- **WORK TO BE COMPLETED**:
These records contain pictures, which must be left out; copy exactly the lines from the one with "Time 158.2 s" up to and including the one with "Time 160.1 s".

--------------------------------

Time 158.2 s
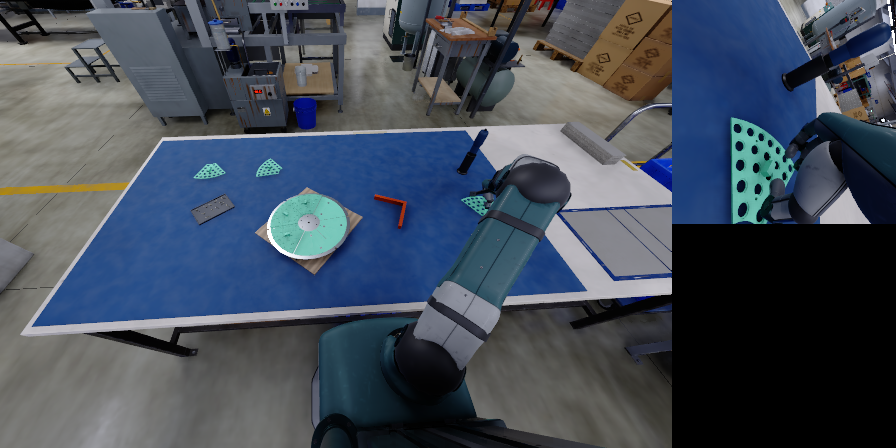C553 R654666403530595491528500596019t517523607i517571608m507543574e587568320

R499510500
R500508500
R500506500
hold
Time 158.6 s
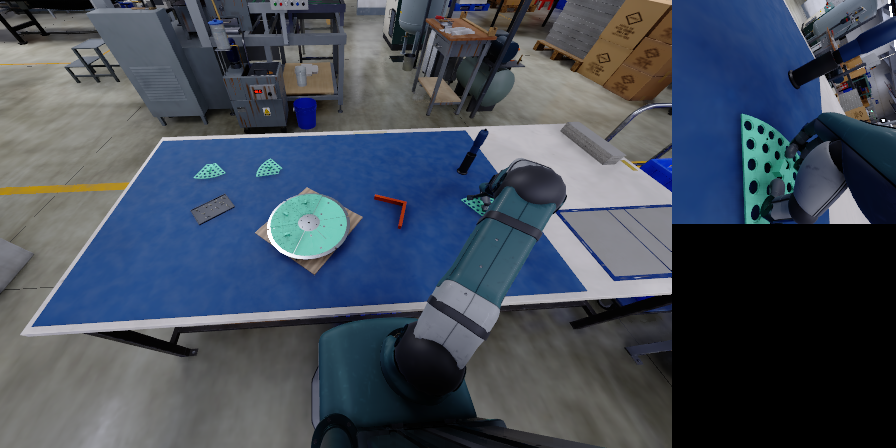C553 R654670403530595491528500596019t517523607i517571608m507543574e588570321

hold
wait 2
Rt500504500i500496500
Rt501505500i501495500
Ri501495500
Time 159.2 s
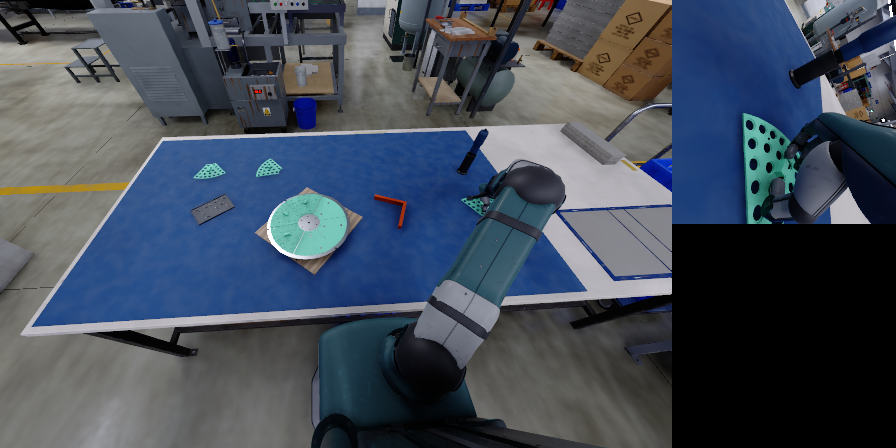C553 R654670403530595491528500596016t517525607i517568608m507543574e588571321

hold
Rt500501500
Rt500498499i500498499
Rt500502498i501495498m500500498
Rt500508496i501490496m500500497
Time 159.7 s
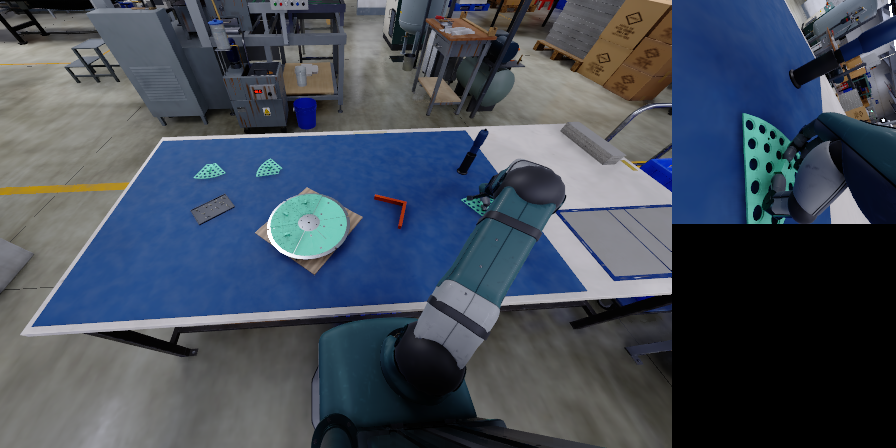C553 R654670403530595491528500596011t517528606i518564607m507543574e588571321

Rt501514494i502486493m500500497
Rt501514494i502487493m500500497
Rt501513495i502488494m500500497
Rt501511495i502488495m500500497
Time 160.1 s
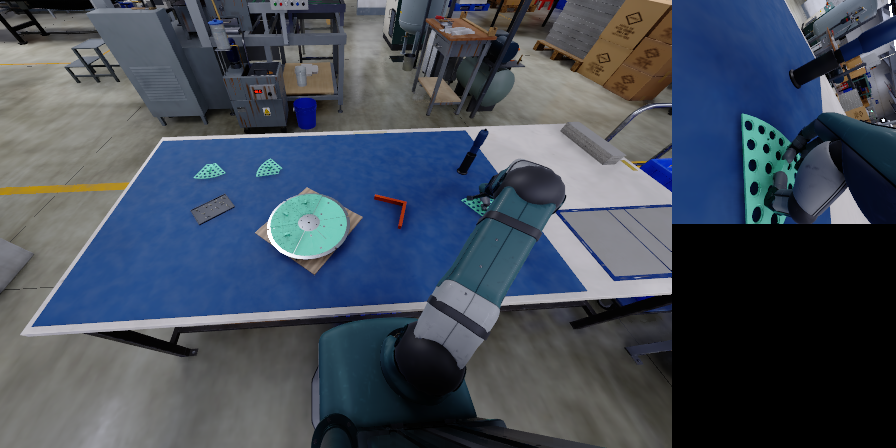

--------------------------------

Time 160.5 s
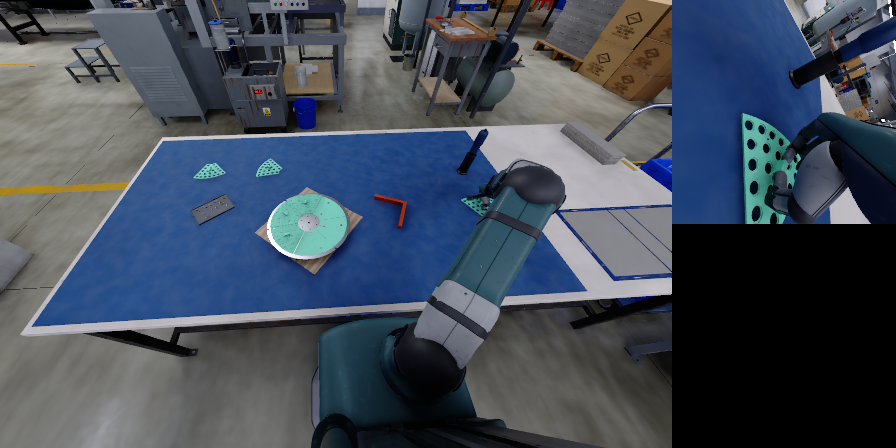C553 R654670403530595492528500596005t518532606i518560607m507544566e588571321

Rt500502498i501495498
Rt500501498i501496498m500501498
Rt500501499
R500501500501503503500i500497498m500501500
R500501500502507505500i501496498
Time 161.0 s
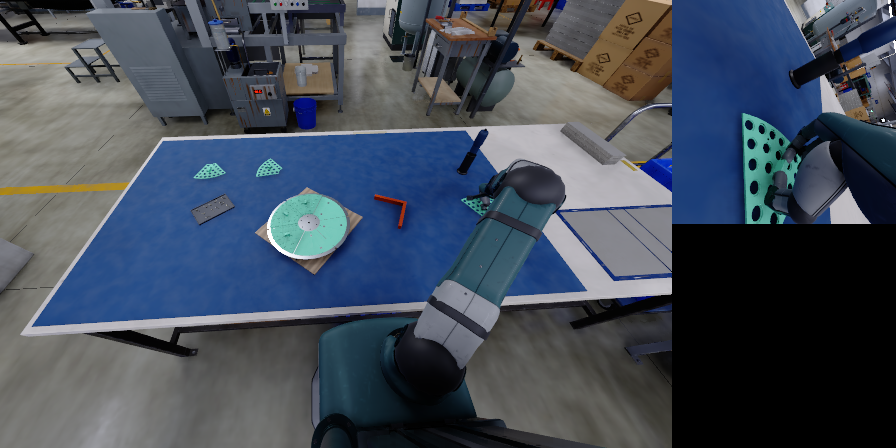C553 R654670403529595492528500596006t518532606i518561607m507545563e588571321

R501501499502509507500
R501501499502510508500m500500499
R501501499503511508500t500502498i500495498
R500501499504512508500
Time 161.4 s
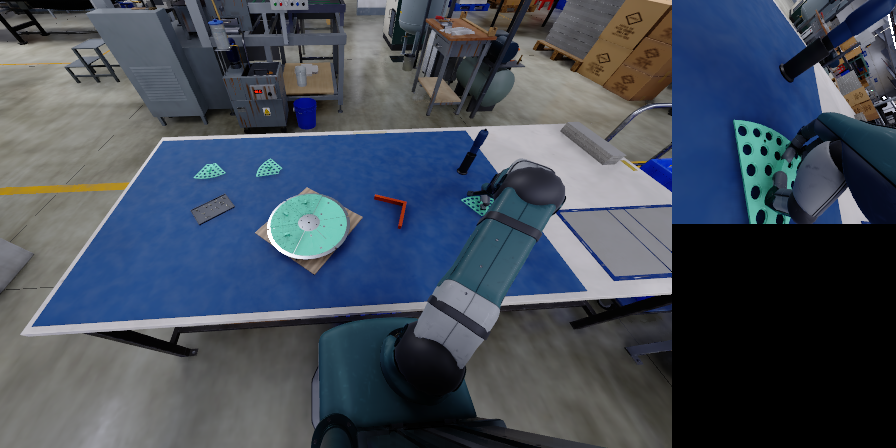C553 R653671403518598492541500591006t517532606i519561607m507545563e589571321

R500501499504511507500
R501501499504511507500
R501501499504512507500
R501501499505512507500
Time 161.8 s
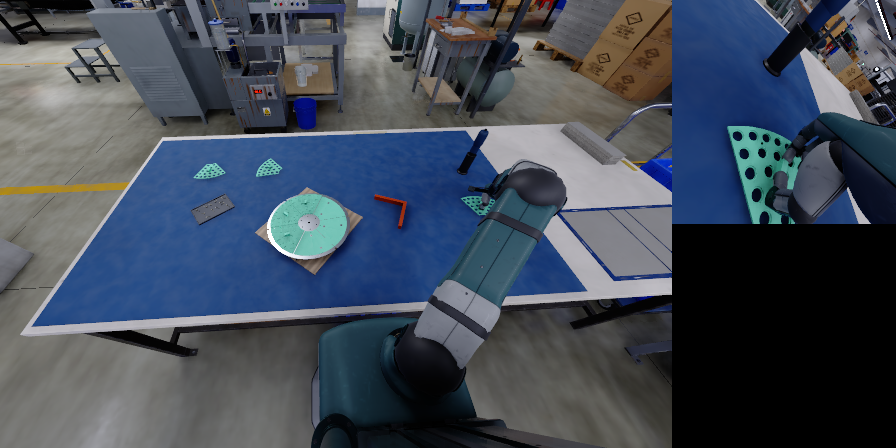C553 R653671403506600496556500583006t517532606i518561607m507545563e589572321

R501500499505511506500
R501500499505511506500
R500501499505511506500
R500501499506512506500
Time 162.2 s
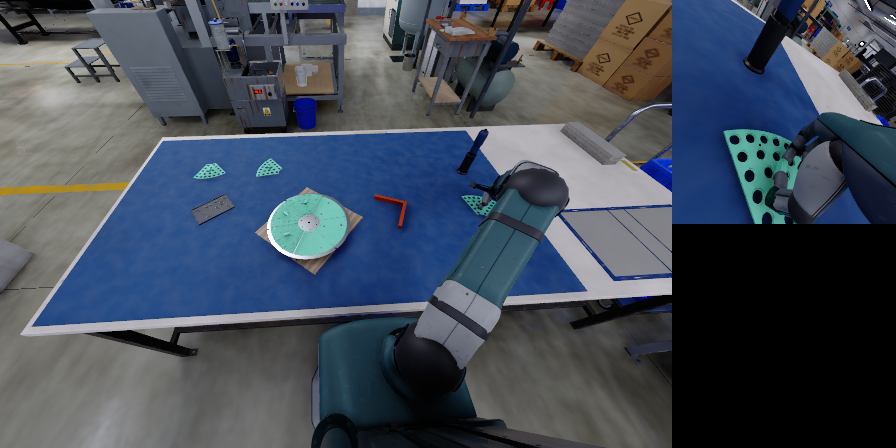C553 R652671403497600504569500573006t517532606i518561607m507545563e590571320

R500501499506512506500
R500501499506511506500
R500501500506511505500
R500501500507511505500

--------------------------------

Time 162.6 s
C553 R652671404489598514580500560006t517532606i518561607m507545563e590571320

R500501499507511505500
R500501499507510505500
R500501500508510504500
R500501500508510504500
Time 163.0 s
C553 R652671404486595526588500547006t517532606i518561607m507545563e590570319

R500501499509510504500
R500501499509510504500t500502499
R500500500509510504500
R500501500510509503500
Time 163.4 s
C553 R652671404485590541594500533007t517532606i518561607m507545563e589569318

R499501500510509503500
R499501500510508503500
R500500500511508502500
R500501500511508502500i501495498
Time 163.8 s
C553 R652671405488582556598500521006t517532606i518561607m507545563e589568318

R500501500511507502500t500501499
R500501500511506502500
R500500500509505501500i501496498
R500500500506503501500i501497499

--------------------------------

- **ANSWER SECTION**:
Time 158.2 s
C553 R654666403530595491528500596019t517523607i517571608m507543574e587568320

R499510500
R500508500
R500506500
hold
Time 158.6 s
C553 R654670403530595491528500596019t517523607i517571608m507543574e588570321

hold
wait 2
Rt500504500i500496500
Rt501505500i501495500
Ri501495500
Time 159.2 s
C553 R654670403530595491528500596016t517525607i517568608m507543574e588571321

hold
Rt500501500
Rt500498499i500498499
Rt500502498i501495498m500500498
Rt500508496i501490496m500500497
Time 159.7 s
C553 R654670403530595491528500596011t517528606i518564607m507543574e588571321

Rt501514494i502486493m500500497
Rt501514494i502487493m500500497
Rt501513495i502488494m500500497
Rt501511495i502488495m500500497
Time 160.1 s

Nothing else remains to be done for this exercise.